7. Focus/Defocus State Machine¶
Virbe has: Configurable timeouts (defocus after 60s, stop listening after 20s), new user on focus. Stack B has: No idle management. Build: State machine in signalling:
IDLE → (face detected) → FOCUSED → (speech) → LISTENING → (silence 20s) → FOCUSED → (idle 60s) → IDLE
8. TTS Output Quality¶
Virbe has: Azure TTS (high quality, natural French). Stack B has: Kokoro (decent but less natural). Build: Keep Kokoro as default, add option for ElevenLabs API as premium TTS (key already in keychain).
P2 — Nice to Have (polish)¶
9. Version Management¶
Virbe has: Draft/Published/Retired lifecycle. Stack B has: Git-based (implicit versioning). Build: Config versioning via Git tags + admin UI version selector. Lower priority since Git handles this.
10. Multi-Profile Support¶
Virbe has: Multiple profiles with different personas, languages, settings. Stack B has: Single configuration. Build: Profile configs in admin DB, selectable at conversation start.
11. Knowledge Base Management UI¶
Virbe has: Collection/Document CRUD with rich text editor, embedding status.

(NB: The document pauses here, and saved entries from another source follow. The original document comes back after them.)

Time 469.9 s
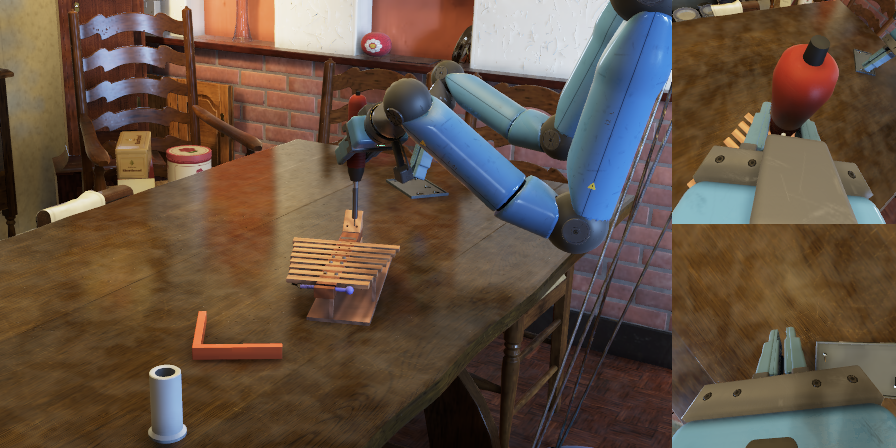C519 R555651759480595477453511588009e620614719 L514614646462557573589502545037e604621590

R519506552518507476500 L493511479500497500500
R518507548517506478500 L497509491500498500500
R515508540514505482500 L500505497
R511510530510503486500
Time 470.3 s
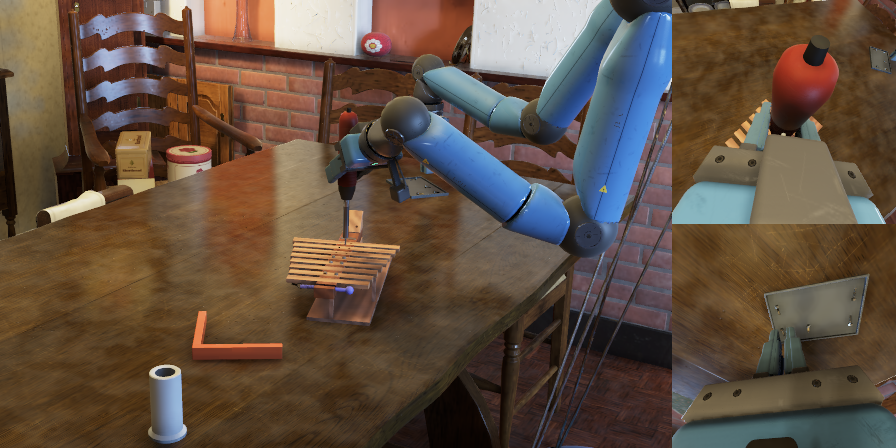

Stack B has: Manual Qdrant ingestion. Build: Admin UI → upload docs → chunk → embed → Qdrant. Preview RAG results.
12. Conversation Analytics¶
Virbe has: Full conversation logs with flow transitions, topic/summary. Stack B has: None. Build: Log all conversations to DB, display in admin UI with search/filter.
13. Display UI / Overlays¶
Virbe has: Cards, images, product display during conversation. Stack B has: Avatar only. Build: WebSocket overlay commands → signalling → kiosk HTML overlay layer.
Architecture Principle¶
Virbe is a monolithic SaaS with everything integrated. Stack B should be modular microservices with clear APIs:
┌─────────────┐ ┌──────────────┐ ┌─────────────┐
│ signalling │←→│ orchestrator │←→│ speaches │
│ (WebRTC + │ │ (pipeline + │ │ (STT/TTS) │
│ kiosk UI) │ │ RAG + LLM) │ │ │
└─────────────┘ └──────┬───────┘ └─────────────┘
│
┌──────┴───────┐
│ admin │
│ (dashboard) │
└──────────────┘
Each service owns its domain. Communication via WebSocket (real-time) and REST (config/admin).